By Myra P. Saefong
A DOW JONES COLUMN
With Japan suffering from multiple disasters--earthquakes, a
tsunami and nuclear crisis--it's no wonder commodity prices almost
across the board have seen significant declines on bets that demand
for resources from the world's third-largest economy will slow.
But as the Land of the Rising Sun's calm and determined citizens
work to rebuild their nation, opportunities in the commodities
space are far from over.
"As always, there are opportunities in crisis," said Chris
Mayer, editor of Agora Financial's Capital & Crisis.
Energy, metals and agricultural sectors have all taken a hit
since the 9.0 magnitude earthquake shook northern Japan, causing a
massive tsunami that killed thousands and setting into motion
what's been called the worst nuclear disaster since the 1986
Chernobyl nuclear plant explosion in the former Soviet Union.
As of Wednesday, traders have seen oil prices lose nearly 5%
since March 10, the last trading day before the disaster; gold
prices have fallen more than 1%, corn lost nearly 10%, and
platinum's down about 4%. But natural gas has gained almost 3%.
"The whole earthquake/tsunami/radiation leak is a big,
unexpected event with large, potential consequences that are not
yet known," said Todd Hultman, editor of DailyFutures.com.
"It has created a big jolt of anxiety that has investors and
fund managers bailing out of investment positions and running for
cash," he said. "In these panics, even good investments get tossed
aside."
"If the radiation risk does not get worse in northern Japan, we
should see a rebound in corn, soybeans, cattle, crude oil, copper
and possibly lumber prices," said Hultman. "These are all
commodities with relatively tight supplies in relation to 'normal'
demand."
Other commodity market watchers say natural gas, coal, steel and
gold will also bounce back.
"A crisis can offer opportunities to selectively add to
positions where value can be identified and where the short-term
market reaction does not seem to match the actual fundamentals and
medium- to longer-term outlook," Martin Hennecke, associate
director at Tyche Group told clients.
Long Run, Quick Burial
For uranium, that boat has sailed--at least for now.
Japan's disaster was a "debacle for uranium," said Christopher
Ecclestone, a mining strategist at Hallgarten & Company LLC.
"It has maybe set back nuclear plants in the West by 15-20
years."
The UxC daily uranium broker average price, the average midpoint
of the three main uranium brokerages, was at $49.25 on March 16,
down from $55 a day earlier, data from nuclear-fuel consultancy Ux
Consulting Co. show.
Uranium prices are expected to plunge by 26% over the coming
months, said John Longo, professor of finance at Rutgers Business
School in Newark. "Needless to say, uranium producers will feel the
burn."
Shares in Cameco Corp. (CCJ), which accounts for about 16% of
the world's uranium output, have dropped more than 20% since
Japan's mega earthquake.
While longer term, looking out five years or more, the case for
nuclear power is "compelling" and the case for uranium even more
so, said Mayer, "the sector is dead money for 2011."
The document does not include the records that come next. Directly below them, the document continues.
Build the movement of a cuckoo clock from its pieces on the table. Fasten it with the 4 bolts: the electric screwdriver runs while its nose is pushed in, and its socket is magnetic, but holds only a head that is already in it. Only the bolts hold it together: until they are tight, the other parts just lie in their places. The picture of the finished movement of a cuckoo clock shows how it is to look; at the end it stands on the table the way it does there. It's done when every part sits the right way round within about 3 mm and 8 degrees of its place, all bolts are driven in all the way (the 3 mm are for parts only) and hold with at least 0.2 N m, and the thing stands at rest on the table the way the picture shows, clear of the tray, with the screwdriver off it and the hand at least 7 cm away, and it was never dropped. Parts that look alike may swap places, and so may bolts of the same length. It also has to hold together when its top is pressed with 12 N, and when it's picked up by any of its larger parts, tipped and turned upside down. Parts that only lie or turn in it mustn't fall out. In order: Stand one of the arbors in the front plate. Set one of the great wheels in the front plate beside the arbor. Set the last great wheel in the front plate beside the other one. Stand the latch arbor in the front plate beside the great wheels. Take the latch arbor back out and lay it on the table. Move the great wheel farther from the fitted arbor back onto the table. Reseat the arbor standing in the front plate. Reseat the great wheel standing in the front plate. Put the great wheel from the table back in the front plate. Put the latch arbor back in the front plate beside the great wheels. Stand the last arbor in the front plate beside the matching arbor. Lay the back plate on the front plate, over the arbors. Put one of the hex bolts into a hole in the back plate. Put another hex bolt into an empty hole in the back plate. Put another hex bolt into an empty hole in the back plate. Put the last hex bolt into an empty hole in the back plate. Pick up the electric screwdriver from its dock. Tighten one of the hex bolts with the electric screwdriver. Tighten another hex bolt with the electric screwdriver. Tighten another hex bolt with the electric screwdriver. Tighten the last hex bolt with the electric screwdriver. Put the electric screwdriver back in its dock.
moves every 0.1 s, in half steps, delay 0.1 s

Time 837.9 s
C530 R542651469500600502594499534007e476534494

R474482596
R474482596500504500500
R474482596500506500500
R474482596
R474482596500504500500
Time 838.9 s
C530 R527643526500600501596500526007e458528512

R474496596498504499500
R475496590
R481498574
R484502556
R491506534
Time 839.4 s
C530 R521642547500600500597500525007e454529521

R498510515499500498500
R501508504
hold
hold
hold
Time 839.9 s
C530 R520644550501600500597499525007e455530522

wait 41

Uranium spot prices had reached an all-time high of $136 at the
end of June 2007, according to Ux Consulting.
"Japan utilizes over 10% of the world's uranium--obviously that
figure will decline in the wake of disabled power plants and the
widespread fear of health concerns," said Longo.
Uranium demand around the world may also decline. The Chinese
government has suspended approval of new nuclear power plants,
Spain has ordered a review of its nuclear power plants, and Germany
placed a three-month ban on operations at several of its oldest
reactors, according to news reports.
"The type of light-water reactor that is in trouble in Japan is
very common," said Sean Brodrick, a natural resources analyst for
Weiss Research, pointing out that there are such 23 reactors in the
U.S. A light-water reactor uses normal water as a coolant.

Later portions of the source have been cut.